But something was pulling me out of Kansas City. I had to move.

From there I went to work at Rhea & Kaiser to help build their PR department, which didn’t exist in 2001. And I learned what it was like to work for a mid-sized company.

By the time I opened the doors at Arment Dietrich in 2005, I had big and mid-sized agency experience. Now I needed to create boutique agency experience.

Boutique vs. Large Agencies

I’m often asked by young professionals what are the pros and cons for working at a global agency vs. a boutique firm. And clients typically usually work with one or the other. Having been inside both, I can tell you.

Pros of a Global Agency

  • You have access to minds smarter than your own all around the world.
  • Your access to software, expense accounts, and newest technologies is unlimited.
  • Bringing together a team that is right for the client is as easy as calling another office.
  • You learn how to do one job really well. If you’re in media relations, you learn that skill until you’re an expert.
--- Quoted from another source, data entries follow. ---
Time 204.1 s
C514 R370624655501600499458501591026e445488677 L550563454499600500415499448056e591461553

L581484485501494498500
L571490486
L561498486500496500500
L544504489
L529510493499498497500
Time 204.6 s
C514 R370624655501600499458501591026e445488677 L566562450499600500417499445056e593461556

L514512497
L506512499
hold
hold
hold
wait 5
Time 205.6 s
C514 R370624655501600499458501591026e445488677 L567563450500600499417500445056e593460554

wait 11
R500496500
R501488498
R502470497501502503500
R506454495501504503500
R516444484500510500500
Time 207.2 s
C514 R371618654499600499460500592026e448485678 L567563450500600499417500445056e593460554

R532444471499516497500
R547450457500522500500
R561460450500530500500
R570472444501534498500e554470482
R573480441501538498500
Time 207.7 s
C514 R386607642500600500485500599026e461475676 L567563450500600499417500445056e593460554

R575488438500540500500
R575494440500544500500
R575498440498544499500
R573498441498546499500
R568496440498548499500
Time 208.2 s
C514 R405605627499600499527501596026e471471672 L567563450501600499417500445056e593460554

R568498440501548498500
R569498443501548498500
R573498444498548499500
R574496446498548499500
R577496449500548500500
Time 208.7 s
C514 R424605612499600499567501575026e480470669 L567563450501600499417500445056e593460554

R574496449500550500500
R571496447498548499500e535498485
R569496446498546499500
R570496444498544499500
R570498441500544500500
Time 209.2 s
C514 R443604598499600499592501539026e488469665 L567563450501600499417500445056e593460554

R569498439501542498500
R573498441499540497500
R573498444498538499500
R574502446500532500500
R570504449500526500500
Then you get promoted.
  • The process and procedure is already in place…and works pretty well.
  • No one, from a client perspective, ever got fired for hiring a global agency.

Pros of a Boutique Agency

  • You have direct access to the CEO, both as staff and the client.
  • Your team knows how to react quickly and get something done, even if they’ve never done it before.
  • This may sound trite, but there is a personal touch because you’re working with the owner and a select, very carefully chosen team.
  • The team that pitches a piece of new business is the team that works on that business when it becomes a client.
  • As a team member, you become a jack of all trades and learn different parts of the job very quickly…because you have to.
  • The team is always very flexible and nimble.
  • A small budget to a global firm is usually a gigantic budget to a boutique firm.

Cons of a Global Agency

  • Learning a new skill takes years, if ever at all.
  • Flexibility and being nimble are like asking the Titantic to turn quickly.
  • The team that pitches new business is always the most polished, smartest, best presenter the office has to offer…and they almost never work with that client.
  • Clients that have smaller budgets are left to the young professionals to manage, which is great for the employee, but not so great for the client.
  • Having access to the CEO, unless you’re a Steve Jobs, is almost non-existent.

Cons of a Boutique Agency

  • The shininess of presentations, projects, and work isn’t as slick; some of the stuff we have to bootstrap with you.
  • Clients have been fired from their jobs for taking a chance with a boutique agency, if that agency screws up.
  • Bringing together a team that is right for the client sometimes means calling in other agencies.
  • Process and procedure are almost non-existent; you create it as you go.
  • The resources available are sometimes pretty slim.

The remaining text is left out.